This follows from the following theorem, which is a common ingredient in the proof of the structure theorem for finitely generated abelian groups:

Theorem. Let $r\gt 0$ be a positive integer, and let $H$ be a subgroup of $\mathbb{Z}^r$. Then there exists a basis $a_1,\ldots,a_r$ of $\mathbb{Z}^r$, an integer $d$, $0\leq d\leq r$, and positive integers $m_1,\ldots,m_d$ such that $m_1|m_2$, $m_2|m_3,\ldots,m_{d-1}|m_d$ such that $m_1a_1,\ldots,m_da_d$ is a basis for $H$. In particular, $H$ is free and finitely generated.

You can see a proof of this in this previous answer.
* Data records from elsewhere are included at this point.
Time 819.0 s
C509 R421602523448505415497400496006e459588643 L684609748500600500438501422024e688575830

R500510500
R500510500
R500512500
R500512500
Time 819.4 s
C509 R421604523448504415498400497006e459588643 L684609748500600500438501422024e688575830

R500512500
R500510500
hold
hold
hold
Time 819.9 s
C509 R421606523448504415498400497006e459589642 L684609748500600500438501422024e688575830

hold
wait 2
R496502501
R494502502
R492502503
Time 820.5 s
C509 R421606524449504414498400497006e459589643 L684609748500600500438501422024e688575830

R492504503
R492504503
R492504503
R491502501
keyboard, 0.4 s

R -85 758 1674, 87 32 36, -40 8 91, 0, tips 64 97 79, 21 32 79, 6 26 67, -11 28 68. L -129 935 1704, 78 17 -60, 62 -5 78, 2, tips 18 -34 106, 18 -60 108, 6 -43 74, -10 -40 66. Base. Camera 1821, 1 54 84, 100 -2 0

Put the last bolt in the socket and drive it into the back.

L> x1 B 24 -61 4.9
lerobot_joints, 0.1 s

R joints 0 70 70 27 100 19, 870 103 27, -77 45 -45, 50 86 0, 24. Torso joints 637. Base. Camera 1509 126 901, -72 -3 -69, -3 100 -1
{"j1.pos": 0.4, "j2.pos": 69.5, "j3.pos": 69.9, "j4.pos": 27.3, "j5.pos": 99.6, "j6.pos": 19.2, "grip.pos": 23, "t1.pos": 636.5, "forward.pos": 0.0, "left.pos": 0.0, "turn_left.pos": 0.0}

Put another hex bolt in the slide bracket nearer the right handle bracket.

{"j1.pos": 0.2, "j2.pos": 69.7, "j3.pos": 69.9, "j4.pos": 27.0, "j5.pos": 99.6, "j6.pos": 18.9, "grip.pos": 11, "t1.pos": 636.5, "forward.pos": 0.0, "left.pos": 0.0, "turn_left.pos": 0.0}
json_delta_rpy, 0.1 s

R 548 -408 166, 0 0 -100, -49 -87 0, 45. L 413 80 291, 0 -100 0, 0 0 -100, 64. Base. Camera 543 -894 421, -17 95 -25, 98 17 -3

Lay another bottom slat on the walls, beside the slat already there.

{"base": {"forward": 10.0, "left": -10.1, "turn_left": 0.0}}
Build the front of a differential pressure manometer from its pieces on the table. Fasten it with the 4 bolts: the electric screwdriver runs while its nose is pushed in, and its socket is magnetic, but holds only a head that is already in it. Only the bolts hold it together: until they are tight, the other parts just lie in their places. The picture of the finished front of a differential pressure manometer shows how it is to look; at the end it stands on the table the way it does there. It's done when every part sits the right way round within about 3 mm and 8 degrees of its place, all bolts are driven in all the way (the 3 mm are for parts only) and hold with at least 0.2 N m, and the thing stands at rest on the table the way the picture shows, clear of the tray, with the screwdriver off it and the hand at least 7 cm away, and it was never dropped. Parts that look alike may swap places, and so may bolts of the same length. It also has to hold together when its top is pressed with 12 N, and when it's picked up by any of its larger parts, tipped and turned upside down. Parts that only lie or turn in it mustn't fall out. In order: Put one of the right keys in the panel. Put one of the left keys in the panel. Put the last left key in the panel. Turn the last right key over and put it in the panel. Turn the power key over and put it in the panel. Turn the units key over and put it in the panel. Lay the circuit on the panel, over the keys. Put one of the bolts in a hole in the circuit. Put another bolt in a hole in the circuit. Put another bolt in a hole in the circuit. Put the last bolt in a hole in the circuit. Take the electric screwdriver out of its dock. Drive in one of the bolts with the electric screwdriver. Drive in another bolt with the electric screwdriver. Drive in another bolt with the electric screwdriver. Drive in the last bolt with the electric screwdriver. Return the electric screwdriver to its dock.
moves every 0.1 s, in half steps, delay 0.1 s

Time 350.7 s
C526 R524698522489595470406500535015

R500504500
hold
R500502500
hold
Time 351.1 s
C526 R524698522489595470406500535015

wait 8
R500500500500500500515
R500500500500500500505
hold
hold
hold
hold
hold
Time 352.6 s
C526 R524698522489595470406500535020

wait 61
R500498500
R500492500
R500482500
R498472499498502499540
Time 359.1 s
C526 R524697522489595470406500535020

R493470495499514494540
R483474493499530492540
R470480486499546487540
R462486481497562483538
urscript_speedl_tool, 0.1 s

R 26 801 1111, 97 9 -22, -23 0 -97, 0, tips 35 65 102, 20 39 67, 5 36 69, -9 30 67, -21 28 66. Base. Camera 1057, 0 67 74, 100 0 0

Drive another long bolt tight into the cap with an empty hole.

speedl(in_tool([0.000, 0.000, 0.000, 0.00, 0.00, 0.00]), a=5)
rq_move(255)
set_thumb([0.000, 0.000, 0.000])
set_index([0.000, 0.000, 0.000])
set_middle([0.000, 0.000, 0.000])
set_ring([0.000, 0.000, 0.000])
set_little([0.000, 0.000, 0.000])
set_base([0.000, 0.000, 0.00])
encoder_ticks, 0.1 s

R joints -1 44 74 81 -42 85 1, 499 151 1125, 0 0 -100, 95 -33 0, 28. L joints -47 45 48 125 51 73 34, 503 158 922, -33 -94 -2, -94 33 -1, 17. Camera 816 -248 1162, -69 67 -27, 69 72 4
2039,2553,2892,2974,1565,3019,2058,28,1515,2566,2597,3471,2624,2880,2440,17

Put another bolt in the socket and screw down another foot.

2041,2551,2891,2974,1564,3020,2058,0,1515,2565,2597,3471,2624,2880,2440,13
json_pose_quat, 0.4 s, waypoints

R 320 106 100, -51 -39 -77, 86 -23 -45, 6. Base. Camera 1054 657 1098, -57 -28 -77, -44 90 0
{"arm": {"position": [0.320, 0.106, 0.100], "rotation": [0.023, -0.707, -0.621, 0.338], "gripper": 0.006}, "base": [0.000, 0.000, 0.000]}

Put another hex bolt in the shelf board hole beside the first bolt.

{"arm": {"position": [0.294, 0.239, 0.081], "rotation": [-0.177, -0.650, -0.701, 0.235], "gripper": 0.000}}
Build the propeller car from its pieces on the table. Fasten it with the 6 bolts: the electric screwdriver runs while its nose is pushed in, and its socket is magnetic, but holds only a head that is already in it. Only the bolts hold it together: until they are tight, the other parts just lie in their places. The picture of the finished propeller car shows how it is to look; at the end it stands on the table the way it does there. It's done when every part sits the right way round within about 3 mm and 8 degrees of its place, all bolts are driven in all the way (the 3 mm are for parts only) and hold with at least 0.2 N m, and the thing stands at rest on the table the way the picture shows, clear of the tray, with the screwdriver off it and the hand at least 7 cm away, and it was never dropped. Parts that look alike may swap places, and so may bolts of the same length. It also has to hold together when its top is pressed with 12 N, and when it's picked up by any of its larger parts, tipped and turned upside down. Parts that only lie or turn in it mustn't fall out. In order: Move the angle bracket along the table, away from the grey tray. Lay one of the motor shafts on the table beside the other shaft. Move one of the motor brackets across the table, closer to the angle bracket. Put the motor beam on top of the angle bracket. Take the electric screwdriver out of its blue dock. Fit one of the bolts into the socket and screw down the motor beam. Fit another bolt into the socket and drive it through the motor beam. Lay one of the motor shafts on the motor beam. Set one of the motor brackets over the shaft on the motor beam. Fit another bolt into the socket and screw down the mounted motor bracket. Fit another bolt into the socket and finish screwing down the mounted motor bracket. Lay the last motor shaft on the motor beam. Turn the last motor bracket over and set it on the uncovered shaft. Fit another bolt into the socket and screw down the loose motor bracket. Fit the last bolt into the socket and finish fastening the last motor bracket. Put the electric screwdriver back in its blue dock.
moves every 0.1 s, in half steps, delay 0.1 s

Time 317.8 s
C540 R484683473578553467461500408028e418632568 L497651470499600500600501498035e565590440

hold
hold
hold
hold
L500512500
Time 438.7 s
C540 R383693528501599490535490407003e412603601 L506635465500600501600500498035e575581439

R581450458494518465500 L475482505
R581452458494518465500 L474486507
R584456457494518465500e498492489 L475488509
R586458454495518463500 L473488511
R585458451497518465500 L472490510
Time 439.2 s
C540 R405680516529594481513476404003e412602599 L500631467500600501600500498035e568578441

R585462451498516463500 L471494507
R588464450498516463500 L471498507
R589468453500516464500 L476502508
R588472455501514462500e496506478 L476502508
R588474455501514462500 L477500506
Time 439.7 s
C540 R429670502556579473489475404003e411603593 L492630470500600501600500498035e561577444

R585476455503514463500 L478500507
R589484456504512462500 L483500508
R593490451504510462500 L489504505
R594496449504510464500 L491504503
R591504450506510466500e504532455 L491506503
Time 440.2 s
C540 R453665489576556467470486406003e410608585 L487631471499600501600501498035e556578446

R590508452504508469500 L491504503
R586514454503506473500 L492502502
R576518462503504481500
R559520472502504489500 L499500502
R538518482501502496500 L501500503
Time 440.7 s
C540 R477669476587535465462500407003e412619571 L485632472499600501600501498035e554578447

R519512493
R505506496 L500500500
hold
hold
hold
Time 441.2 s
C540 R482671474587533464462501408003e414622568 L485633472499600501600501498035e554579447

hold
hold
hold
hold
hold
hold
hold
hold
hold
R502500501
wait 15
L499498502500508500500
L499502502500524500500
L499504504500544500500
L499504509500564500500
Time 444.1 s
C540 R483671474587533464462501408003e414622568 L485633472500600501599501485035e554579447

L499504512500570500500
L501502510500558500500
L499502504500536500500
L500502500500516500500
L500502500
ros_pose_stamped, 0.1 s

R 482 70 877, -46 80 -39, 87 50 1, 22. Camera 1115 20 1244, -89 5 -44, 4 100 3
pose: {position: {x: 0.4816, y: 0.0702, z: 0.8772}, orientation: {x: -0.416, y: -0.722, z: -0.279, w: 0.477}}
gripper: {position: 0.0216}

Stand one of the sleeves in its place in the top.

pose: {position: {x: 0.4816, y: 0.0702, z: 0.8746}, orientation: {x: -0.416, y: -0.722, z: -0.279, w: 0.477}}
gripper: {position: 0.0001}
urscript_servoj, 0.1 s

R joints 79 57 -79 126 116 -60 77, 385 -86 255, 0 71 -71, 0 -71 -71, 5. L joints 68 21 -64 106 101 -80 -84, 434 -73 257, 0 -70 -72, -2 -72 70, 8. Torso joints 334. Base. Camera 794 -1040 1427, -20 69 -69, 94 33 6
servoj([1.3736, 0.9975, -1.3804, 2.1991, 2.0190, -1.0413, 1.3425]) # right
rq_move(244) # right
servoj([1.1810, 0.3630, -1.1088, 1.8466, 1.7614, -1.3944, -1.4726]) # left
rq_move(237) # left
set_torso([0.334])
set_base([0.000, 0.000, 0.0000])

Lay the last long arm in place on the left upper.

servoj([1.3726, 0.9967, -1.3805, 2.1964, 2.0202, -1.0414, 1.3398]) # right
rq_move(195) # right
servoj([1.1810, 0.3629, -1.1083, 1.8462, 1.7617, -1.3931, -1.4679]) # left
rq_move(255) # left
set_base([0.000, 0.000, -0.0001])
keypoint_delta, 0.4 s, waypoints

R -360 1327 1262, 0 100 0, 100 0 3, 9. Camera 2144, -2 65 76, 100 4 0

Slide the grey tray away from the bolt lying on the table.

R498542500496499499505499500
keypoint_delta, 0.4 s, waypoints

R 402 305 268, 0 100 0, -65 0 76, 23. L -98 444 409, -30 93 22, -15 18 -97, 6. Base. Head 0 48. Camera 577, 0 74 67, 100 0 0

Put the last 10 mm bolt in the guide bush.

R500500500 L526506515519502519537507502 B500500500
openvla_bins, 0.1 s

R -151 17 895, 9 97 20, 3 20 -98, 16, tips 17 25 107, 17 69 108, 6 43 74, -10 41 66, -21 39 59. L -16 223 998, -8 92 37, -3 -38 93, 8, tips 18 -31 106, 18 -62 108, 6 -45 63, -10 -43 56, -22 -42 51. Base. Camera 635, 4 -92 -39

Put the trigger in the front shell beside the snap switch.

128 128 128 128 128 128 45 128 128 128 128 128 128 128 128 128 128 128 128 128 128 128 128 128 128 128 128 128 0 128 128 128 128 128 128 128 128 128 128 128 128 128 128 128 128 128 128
To see how this proves the result, suppose that $G$ is abelian and finitely generated by $g_1,\ldots,g_r$. Let $H$ be a subgroup of $G$. There is a surjection $\mathbb{Z}^r\to G$ given by mapping the standard basis vector $\mathbf{e}_i$ to $g_i$; the subgroup $H$ corresponds to a subgroup $\mathcal{H}$ of $\mathbb{Z}^r$ by the isomorphism theorems. By the Theorem, $\mathcal{H}$ is finitely generated, and hence its image, $H$, is also finitely generated (generated by the images of the generators of $\mathcal{H}$).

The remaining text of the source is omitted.